A prototype of DEIVA has been implemented using R/Shiny: Shiny prototype.

This prototype is a very minimal implementation which allows locating and identifying features. The code in that Git repository is under MIT license as well and can serve as a starting point for another direction of DEIVA, in particular the integration of DEIVA with the differential gene expression algorithm itself. This would be a framework which necessitates a running R server in the background.

About Project χ

This website was built using the Project χ platform. Project χ (pronounced project kai or /ˈk/) is a modular open-source toolkit for building web and electron data visualization applications built by Jayson Harshbarger at the RIKEN Institute in Yokohama Japan. It offers a template and toolset for building self-hosted data-centric visualization websites. Geared towards sharing of supplemental materials associated with scientific publications; Project χ allows visitors to interact with visualizations, download associated data and images, and even try the visualization with their own uploaded or publicly available datasets. For developers the framework comes packaged with tools necessary for quickly integrating interactive visualizations using d3.js, AngularJS, and BioJS. More information can be found here.

Contact

For more information please contact J. Harshbarger

How to cite

TBD

Acknowledgments

DEIVA visualization conceptualized and prototyped by Anton Kratz.

Project-χ implementation of DEIVA developed by Jayson Harshbarger with inspiration from DESeq2IVA (Shiny version) and significant input from Anton Kratz.

This work was supported by a research grant from the Japanese Ministry of Education, Culture, Sports, Science and Technology (MEXT) to the RIKEN Center for Life Science Technologies.

Source Code License

MIT License

Copyright (c) 2016 RIKEN, Japan.

Permission is hereby granted, free of charge, to any person obtaining a copy of this software and associated documentation files (the "Software"), to deal in the Software without restriction, including without limitation the rights to use, copy, modify, merge, publish, distribute, sublicense, and/or sell copies of the Software, and to permit persons to whom the Software is furnished to do so, subject to the following conditions:

The above copyright notice and this permission notice shall be included in all copies or substantial portions of the Software.
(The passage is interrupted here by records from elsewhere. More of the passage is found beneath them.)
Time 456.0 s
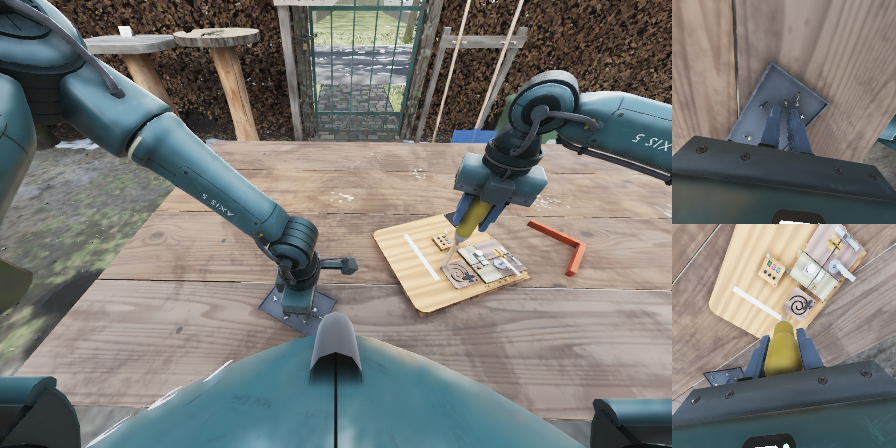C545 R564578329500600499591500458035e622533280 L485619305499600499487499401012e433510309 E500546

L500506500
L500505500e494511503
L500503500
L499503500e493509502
THE SOFTWARE IS PROVIDED "AS IS", WITHOUT WARRANTY OF ANY KIND, EXPRESS OR IMPLIED, INCLUDING BUT NOT LIMITED TO THE WARRANTIES OF MERCHANTABILITY, FITNESS FOR A PARTICULAR PURPOSE AND NONINFRINGEMENT. IN NO EVENT SHALL THE AUTHORS OR COPYRIGHT HOLDERS BE LIABLE FOR ANY CLAIM, DAMAGES OR OTHER LIABILITY, WHETHER IN AN ACTION OF CONTRACT, TORT OR OTHERWISE, ARISING FROM, OUT OF OR IN CONNECTION WITH THE SOFTWARE OR THE USE OR OTHER DEALINGS IN THE SOFTWARE.